Ma qual è la ricetta giusta per mettersi in proprio? «Distinguiamo due casi. Quello più frequente - specifica Stella - è il lavoratore iscritto a un Ordine professionale che diventa autonomo, ma per restare nel proprio campo di competenze. In questo caso, bisogna puntare innanzitutto su alcuni vantaggi della nuova condizione, come la flessibilità degli orari, la possibilità di operare da casa o in un coworking, senza spese folli per l’ufficio, e sulla convenienza fiscale della flat tax».

Le regole d’oro

Ma si può pensare anche più in grande, cioè dar vita a un’impresa, perché si è annusata una nicchia di mercato in cui infilarsi o, perché no, per dedicarsi completamente ad altro.

«Prima regola, non farsi spaventare dall’impegno economico. Anche 50mila euro bastano per partire. Seconda, oggi chi si occupa di sviluppare imprese, dagli incubatori ai venture capital agli acceleratori di qualsiasi forma, ha letteralmente fame di idee nuove. Le porte sono spalancate. Anche perché, al contrario di quanto si pensi, le start up hanno un grande tasso di mortalità ma quelle di successo e che resistono alla fase di partenza sono fatte da 50enni, non da ragazzini», dice Galante di Intoo.

«Allo stesso tempo, non bisogna innamorarsi dell’idea iniziale. Può fallire o modificarsi in corso d’opera: è necessario raccogliere quante più osservazioni e consigli possibile. Nessuno cada nell’illusione di avere l’intuizione del secolo, da sviluppare in segreto. È un atteggiamento che non porta da nessuna parte».

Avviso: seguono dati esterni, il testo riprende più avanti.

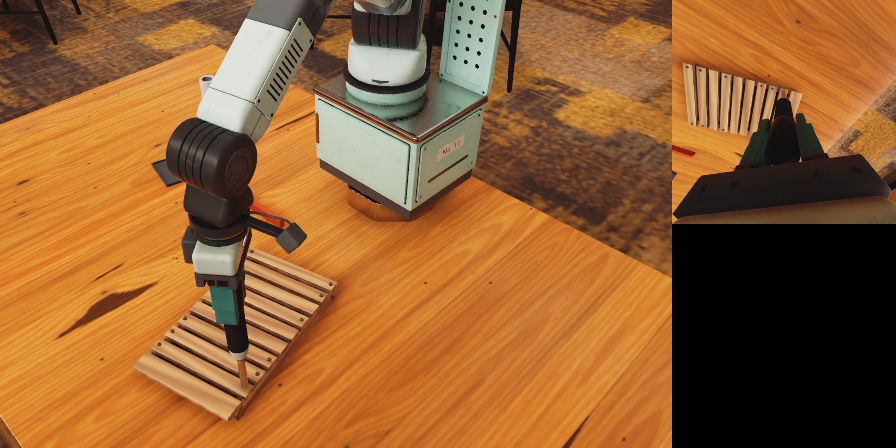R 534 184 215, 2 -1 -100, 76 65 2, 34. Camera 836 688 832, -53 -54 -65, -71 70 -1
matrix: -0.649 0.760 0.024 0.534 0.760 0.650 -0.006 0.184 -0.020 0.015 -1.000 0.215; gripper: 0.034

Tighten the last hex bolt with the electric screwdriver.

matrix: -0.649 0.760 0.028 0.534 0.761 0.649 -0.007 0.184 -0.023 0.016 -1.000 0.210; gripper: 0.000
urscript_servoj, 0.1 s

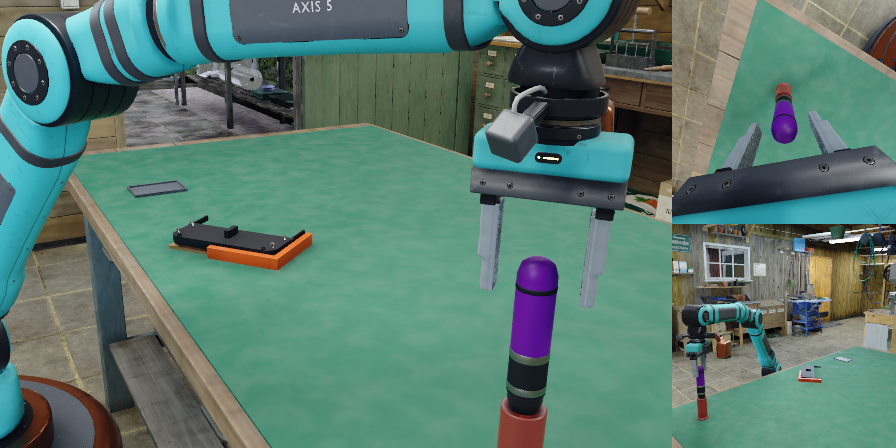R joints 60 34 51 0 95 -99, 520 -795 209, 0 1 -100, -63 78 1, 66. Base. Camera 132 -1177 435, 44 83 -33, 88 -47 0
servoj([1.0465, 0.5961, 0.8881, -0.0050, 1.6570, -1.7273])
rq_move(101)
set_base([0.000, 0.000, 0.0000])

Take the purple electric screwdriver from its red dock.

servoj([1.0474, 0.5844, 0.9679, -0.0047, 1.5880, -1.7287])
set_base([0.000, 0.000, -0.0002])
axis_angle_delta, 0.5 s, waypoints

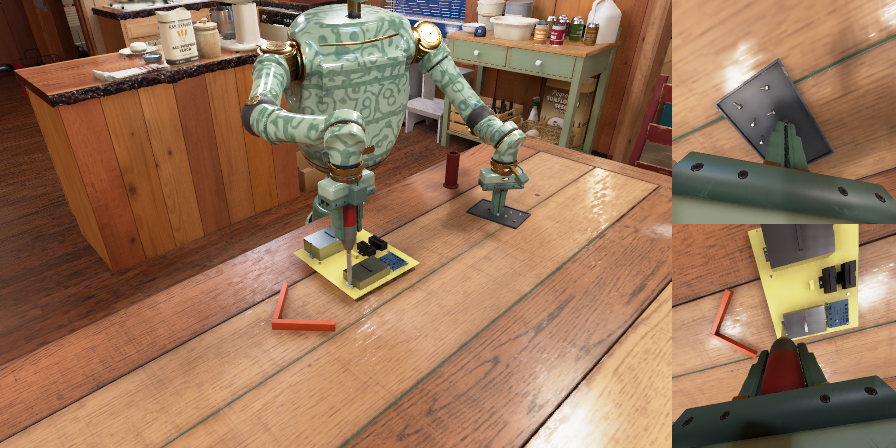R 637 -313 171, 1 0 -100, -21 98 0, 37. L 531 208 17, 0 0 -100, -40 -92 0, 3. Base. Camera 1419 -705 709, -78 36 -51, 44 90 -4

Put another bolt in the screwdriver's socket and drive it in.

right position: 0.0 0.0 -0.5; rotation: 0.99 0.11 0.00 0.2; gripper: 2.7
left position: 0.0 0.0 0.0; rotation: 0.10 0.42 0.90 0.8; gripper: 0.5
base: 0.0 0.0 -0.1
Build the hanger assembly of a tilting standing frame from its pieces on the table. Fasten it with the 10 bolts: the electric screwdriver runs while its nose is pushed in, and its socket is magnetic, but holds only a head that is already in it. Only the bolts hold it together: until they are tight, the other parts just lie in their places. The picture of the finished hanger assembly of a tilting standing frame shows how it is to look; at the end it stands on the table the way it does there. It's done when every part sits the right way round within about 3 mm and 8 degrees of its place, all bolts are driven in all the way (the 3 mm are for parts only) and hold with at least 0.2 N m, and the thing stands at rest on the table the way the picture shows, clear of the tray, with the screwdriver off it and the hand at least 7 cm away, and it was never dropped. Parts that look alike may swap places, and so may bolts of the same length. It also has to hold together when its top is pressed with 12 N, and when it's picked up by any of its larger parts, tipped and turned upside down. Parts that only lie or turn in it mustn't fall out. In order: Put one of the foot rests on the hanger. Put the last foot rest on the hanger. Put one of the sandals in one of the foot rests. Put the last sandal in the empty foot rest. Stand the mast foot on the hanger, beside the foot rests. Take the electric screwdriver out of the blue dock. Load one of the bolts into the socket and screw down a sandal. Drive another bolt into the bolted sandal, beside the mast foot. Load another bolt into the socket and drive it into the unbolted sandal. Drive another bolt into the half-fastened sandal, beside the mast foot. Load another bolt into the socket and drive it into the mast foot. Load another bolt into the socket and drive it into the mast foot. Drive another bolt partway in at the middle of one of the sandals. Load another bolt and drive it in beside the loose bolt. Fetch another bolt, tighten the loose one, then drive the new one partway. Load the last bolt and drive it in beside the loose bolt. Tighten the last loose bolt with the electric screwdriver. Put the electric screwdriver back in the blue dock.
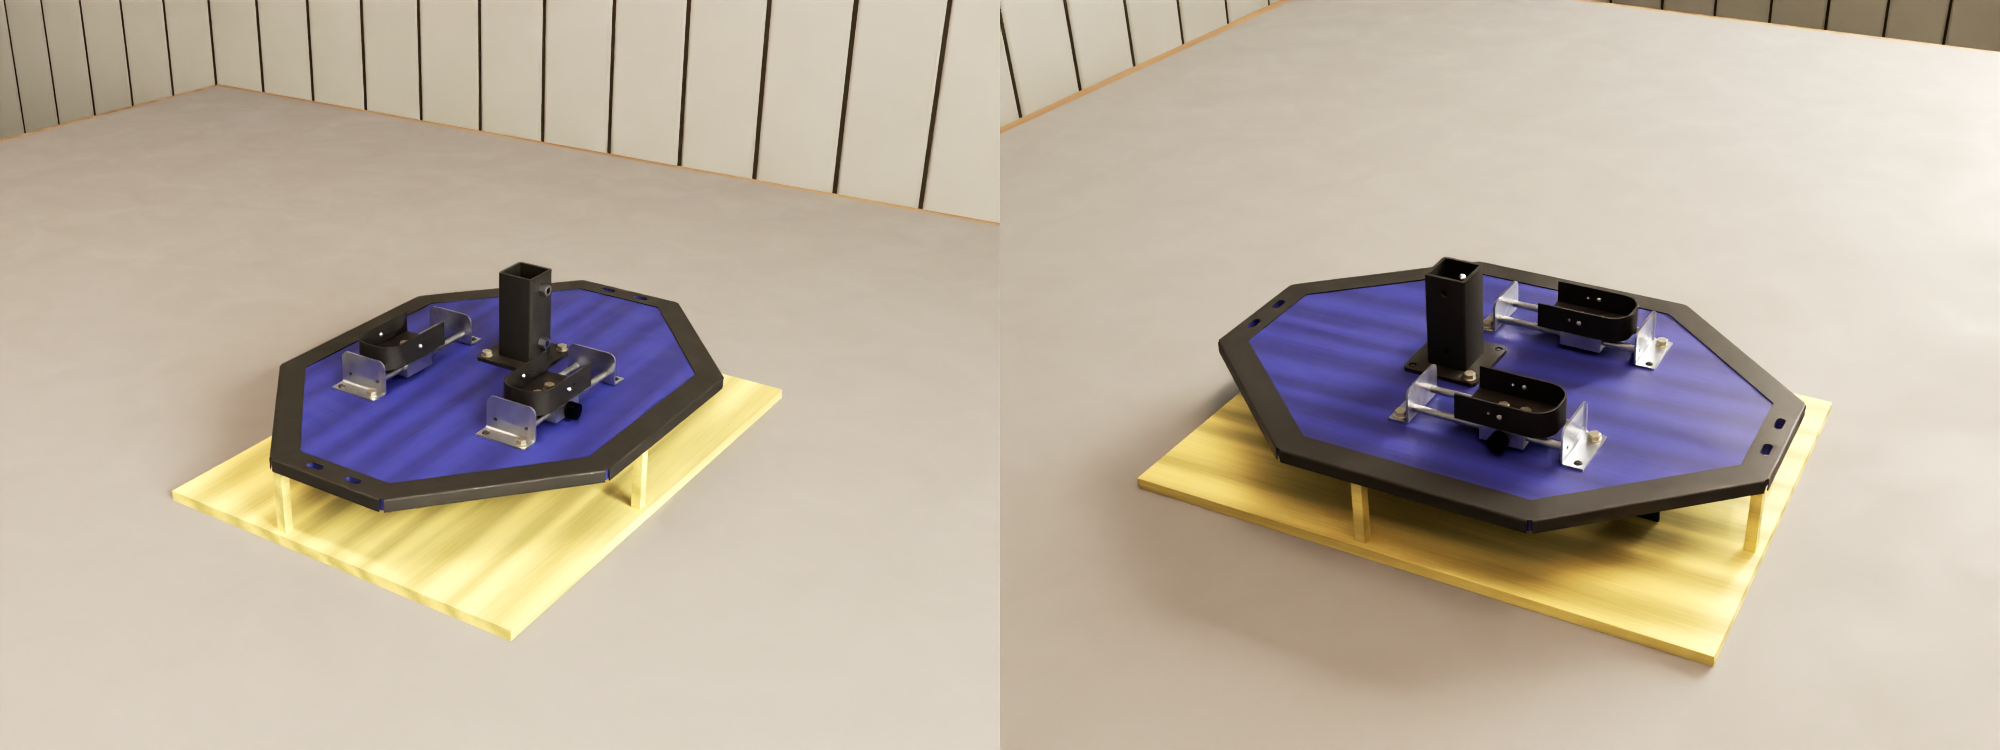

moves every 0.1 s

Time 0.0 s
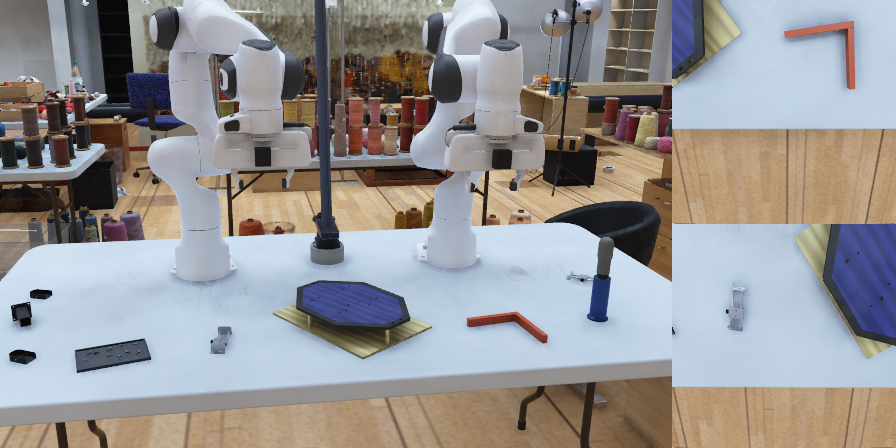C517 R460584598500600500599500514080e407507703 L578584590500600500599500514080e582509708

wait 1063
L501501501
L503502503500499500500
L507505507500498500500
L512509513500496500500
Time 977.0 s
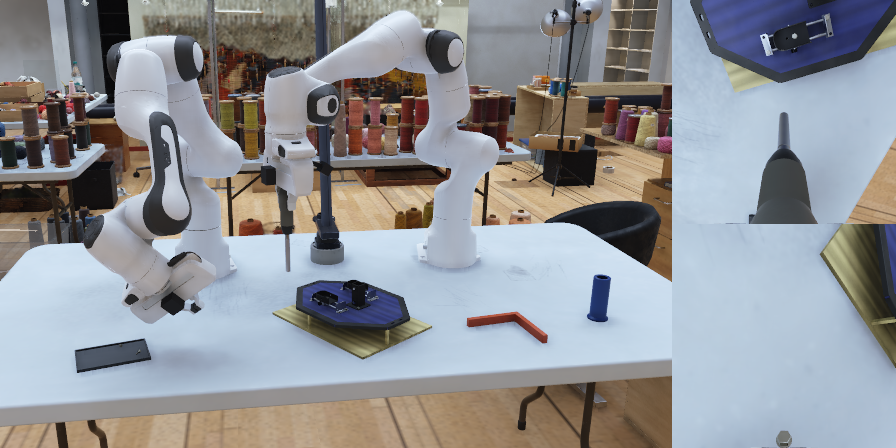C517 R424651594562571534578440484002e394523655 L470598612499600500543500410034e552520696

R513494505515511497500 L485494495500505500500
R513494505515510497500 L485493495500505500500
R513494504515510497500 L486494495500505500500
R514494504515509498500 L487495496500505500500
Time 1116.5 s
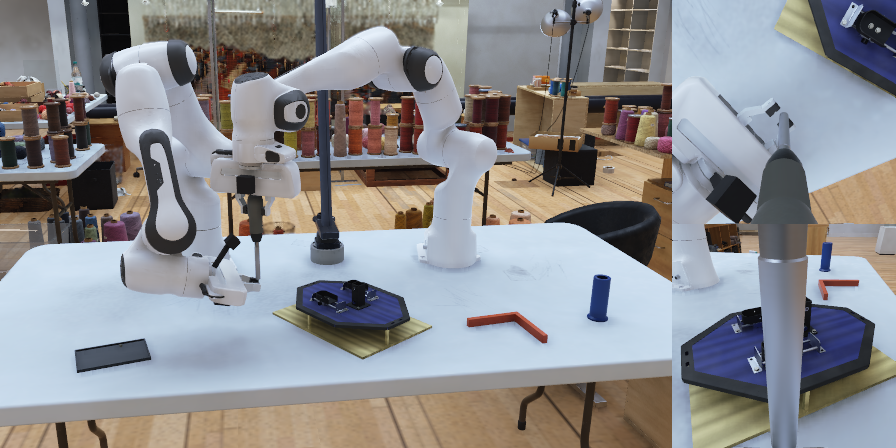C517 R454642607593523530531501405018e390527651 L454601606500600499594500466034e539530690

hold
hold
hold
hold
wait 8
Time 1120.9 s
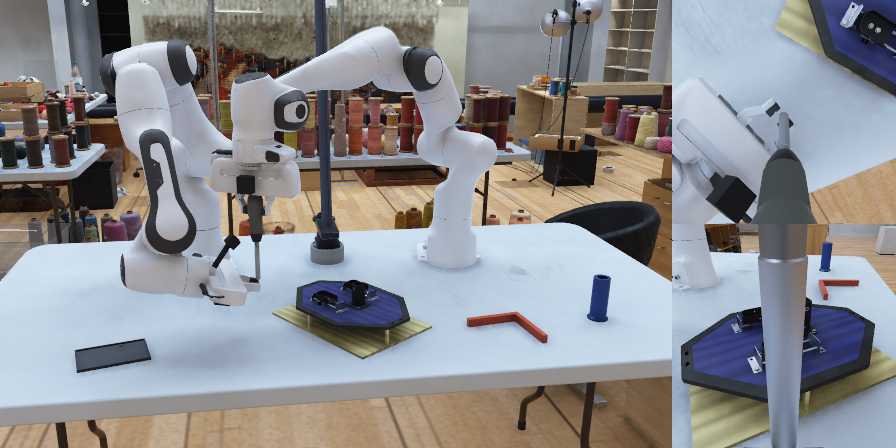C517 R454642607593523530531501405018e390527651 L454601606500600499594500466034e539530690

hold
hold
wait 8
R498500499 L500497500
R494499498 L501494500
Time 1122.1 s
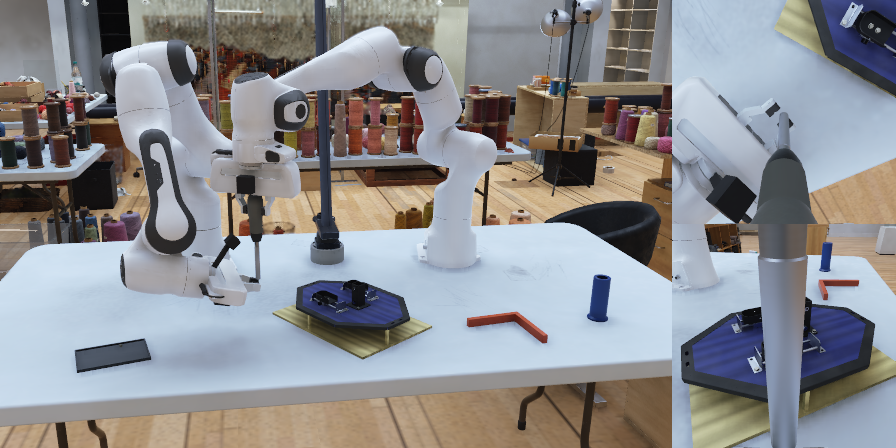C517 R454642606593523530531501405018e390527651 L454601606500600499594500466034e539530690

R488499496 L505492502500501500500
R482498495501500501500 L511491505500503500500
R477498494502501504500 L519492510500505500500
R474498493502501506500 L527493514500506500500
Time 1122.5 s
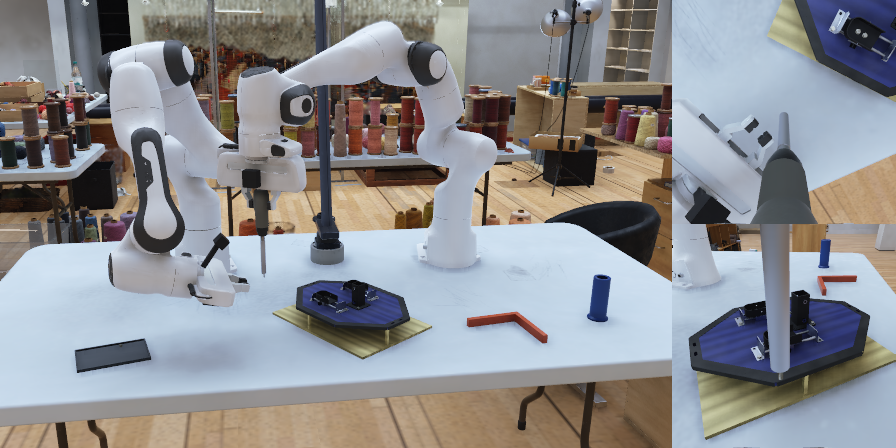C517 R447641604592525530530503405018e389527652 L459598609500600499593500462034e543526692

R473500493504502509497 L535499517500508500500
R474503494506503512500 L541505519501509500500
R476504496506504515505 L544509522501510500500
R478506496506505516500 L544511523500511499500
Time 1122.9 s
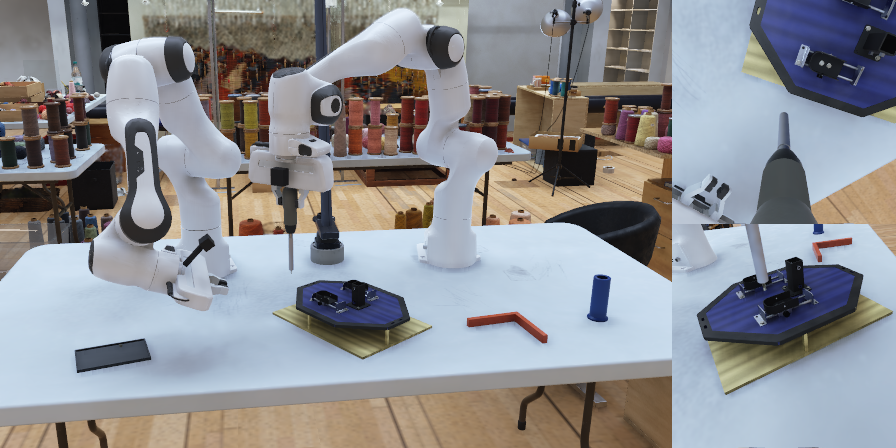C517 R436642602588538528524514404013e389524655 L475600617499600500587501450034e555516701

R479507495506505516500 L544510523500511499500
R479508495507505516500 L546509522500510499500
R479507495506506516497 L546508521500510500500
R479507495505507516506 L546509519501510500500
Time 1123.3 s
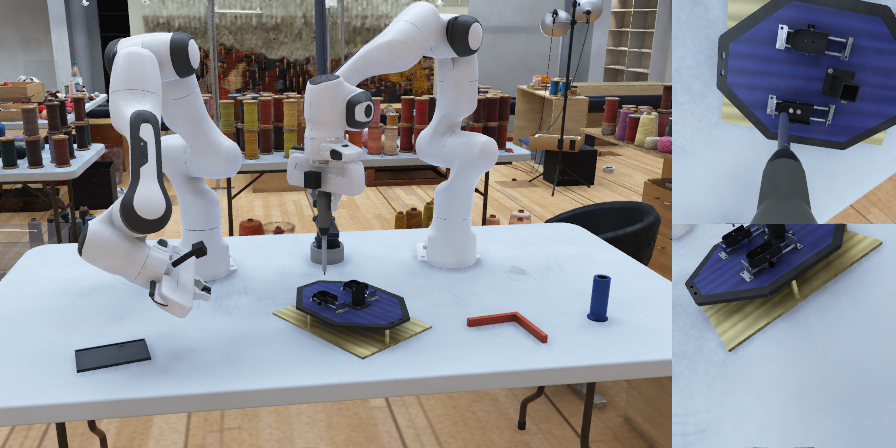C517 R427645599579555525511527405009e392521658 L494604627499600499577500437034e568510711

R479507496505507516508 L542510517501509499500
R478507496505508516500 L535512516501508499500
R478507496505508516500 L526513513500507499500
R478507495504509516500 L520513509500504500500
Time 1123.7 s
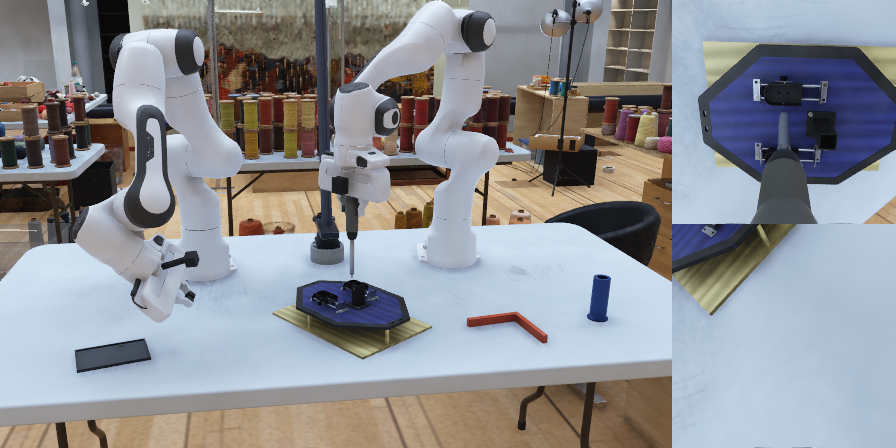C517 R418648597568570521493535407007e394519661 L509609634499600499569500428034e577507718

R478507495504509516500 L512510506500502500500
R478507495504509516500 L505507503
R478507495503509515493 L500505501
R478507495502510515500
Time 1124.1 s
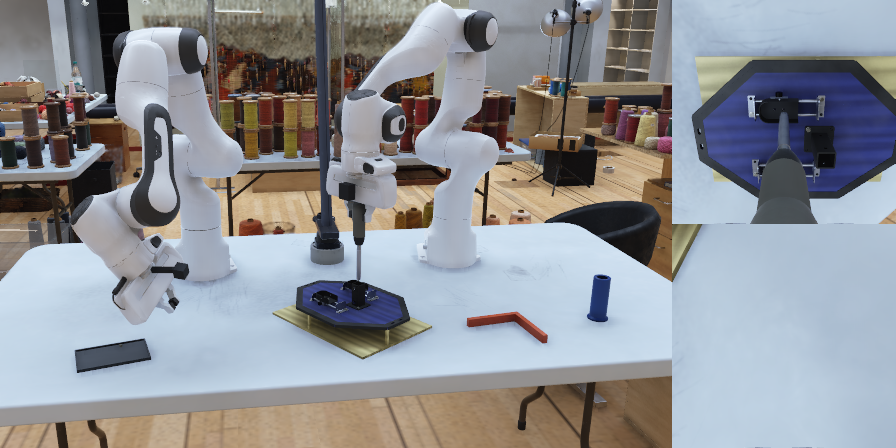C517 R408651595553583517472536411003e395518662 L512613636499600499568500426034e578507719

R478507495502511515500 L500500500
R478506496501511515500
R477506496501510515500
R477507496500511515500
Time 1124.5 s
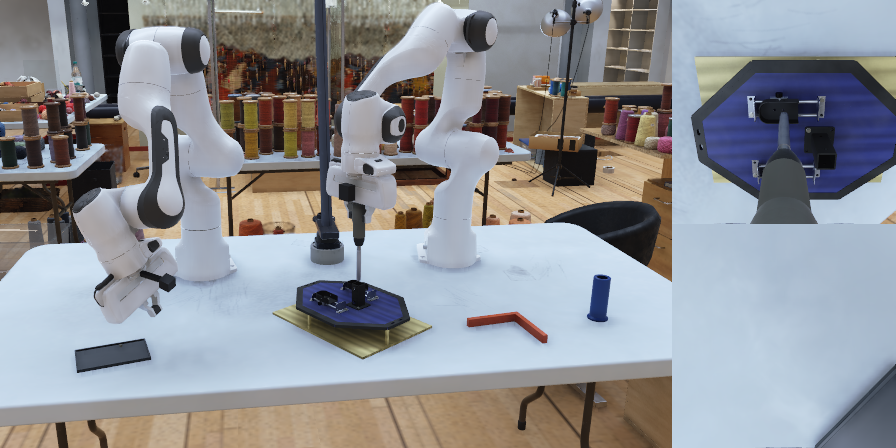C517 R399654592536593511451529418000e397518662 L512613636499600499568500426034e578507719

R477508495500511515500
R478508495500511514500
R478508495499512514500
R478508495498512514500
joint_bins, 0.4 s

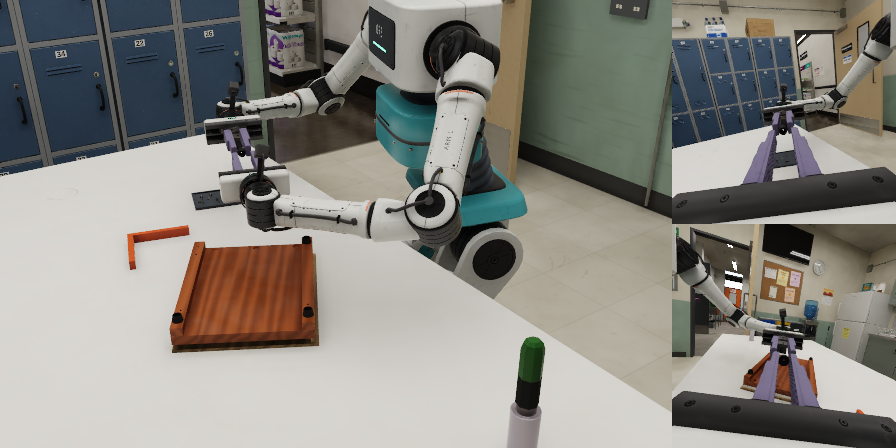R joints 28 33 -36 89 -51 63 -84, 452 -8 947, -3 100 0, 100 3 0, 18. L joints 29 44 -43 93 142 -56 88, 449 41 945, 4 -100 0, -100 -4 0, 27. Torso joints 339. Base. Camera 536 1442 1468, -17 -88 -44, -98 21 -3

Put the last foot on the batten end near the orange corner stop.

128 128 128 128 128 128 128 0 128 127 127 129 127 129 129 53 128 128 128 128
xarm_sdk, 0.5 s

Dalla passione al business

E c’è un altro aspetto da considerare, cioè se sia possibile trasformare una semplice passione in un’attività, meglio se di nicchia, così da cambiare del tutto vita. «Nel corso della carriera ho collezionato una serie di casi straordinari», testimonia l’amministratore di Intoo. «Una manager, ex Olivetti, che adesso commercia sedie antiche, prodotte a mano da artigiani veneti. Ha l’agenda piena e si diverte. O professionisti che hanno trasformato il vigneto e la casa in campagna in una vera impresa vitivinicola, con annesso relais. Oppure un 55enne, uscito da una grande azienda, che aveva la passione per il restauro degli strumenti antichi. Si è specializzato e ne ha fatto un mestiere».